本發(fā)明涉及間充質(zhì)干細(xì)胞的制備技術(shù)領(lǐng)域，具體涉及一種胎盤(pán)絨毛板間充質(zhì)干細(xì)胞及臨床化制備方法。

背景技術(shù)：

間充質(zhì)干細(xì)胞(mesenchymal stem cells，MSCs)是一類具有多向分化潛能的成體干細(xì)胞，在特定的誘導(dǎo)條件下可以分化形成多種組織來(lái)源的細(xì)胞，如脂肪細(xì)胞、成骨細(xì)胞、成軟骨細(xì)胞和成神經(jīng)細(xì)胞等。
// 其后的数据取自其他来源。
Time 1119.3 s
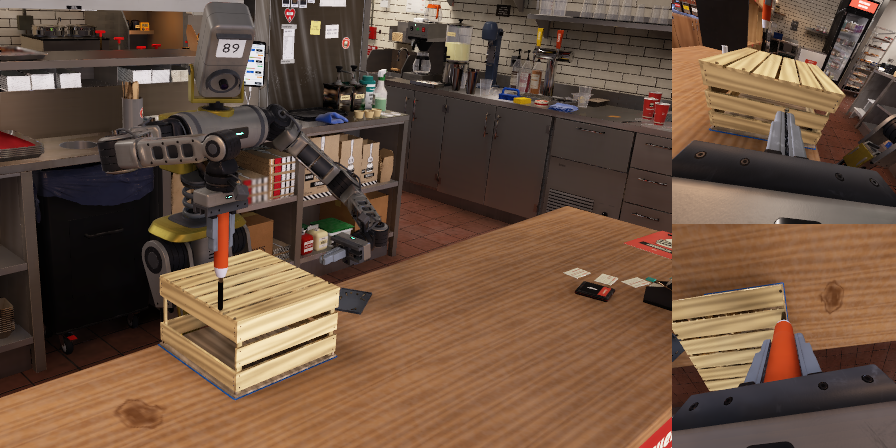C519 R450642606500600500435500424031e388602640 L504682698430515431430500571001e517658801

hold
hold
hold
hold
間充質(zhì)干細(xì)胞不僅具有多向分化潛能，而且還具有自我更新、歸巢、免疫調(diào)節(jié)、造血支持、分泌多種細(xì)胞因子、促進(jìn)干細(xì)胞移植等多種生物學(xué)特性，是參與組織損傷修復(fù)和組織再生的重要細(xì)胞組成部分。目前，可以從多種成體組織(如骨髓)或圍產(chǎn)期組織(如胎盤(pán))提取間充質(zhì)干細(xì)胞。
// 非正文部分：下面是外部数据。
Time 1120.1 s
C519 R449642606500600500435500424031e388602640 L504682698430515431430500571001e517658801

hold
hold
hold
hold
骨髓組織因其間充質(zhì)干細(xì)胞含量少(約為骨髓單個(gè)核細(xì)胞的0.0001～0.001％)，給供者造成巨大傷害等因素使其在臨床應(yīng)用中受到限制。胎盤(pán)是胎兒發(fā)育期的一個(gè)附屬組織，在胎兒生產(chǎn)后被當(dāng)作醫(yī)療垃圾廢棄掉，不僅對(duì)環(huán)境造成污染而且對(duì)醫(yī)學(xué)資源也造成重大浪費(fèi)。胎盤(pán)由絨毛板、絨毛層、蛻膜構(gòu)成，絨毛板外層由羊膜覆蓋、內(nèi)層由滋養(yǎng)層細(xì)胞覆蓋，而臍帶末梢血管則穿行其中，因此絨毛板在組織結(jié)構(gòu)上保持相對(duì)獨(dú)立性，是一種較易分離的胎盤(pán)組織。研究表明胎盤(pán)絨毛板中含有大量的間充質(zhì)干細(xì)胞，所以從胎盤(pán)絨毛板分離提取間充質(zhì)干細(xì)胞將會(huì)為間充質(zhì)干細(xì)胞的實(shí)驗(yàn)研究和臨床應(yīng)用開(kāi)辟一條嶄新的道路。
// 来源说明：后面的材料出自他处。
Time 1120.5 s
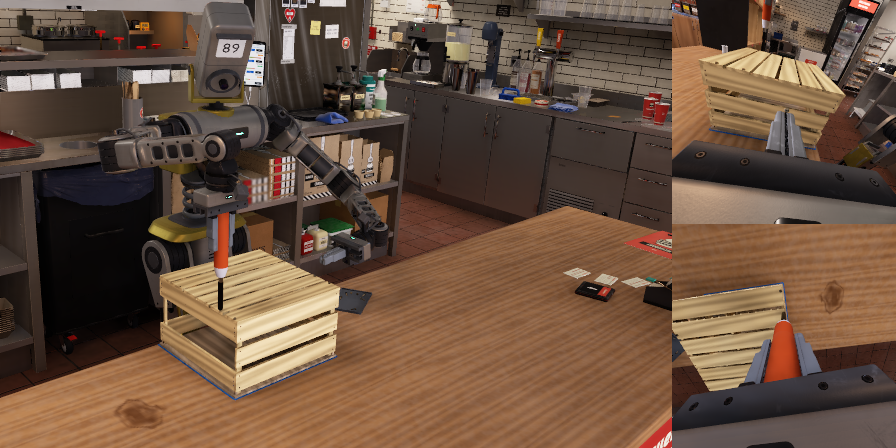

從實(shí)體組織提取間充質(zhì)干細(xì)胞的方法主要采用酶消化法。酶消化法是一種快速?gòu)膶?shí)體組織提取間充質(zhì)干細(xì)胞的方法，但這種方法獲得的細(xì)胞包含多種細(xì)胞成分，往往采取多種方法加以純化，如密度梯度離心法、流式細(xì)胞儀分選、磁珠分選、血細(xì)胞裂解液去除血細(xì)胞等純化方法。不僅酶的種類和酶溶液的配方影響酶消化法的作用效果，而且酶的使用還會(huì)引入多種外源干擾因素。因此，酶消化法不僅增加了生產(chǎn)成本，而且使工藝變得復(fù)雜，從而影響工藝的穩(wěn)定性。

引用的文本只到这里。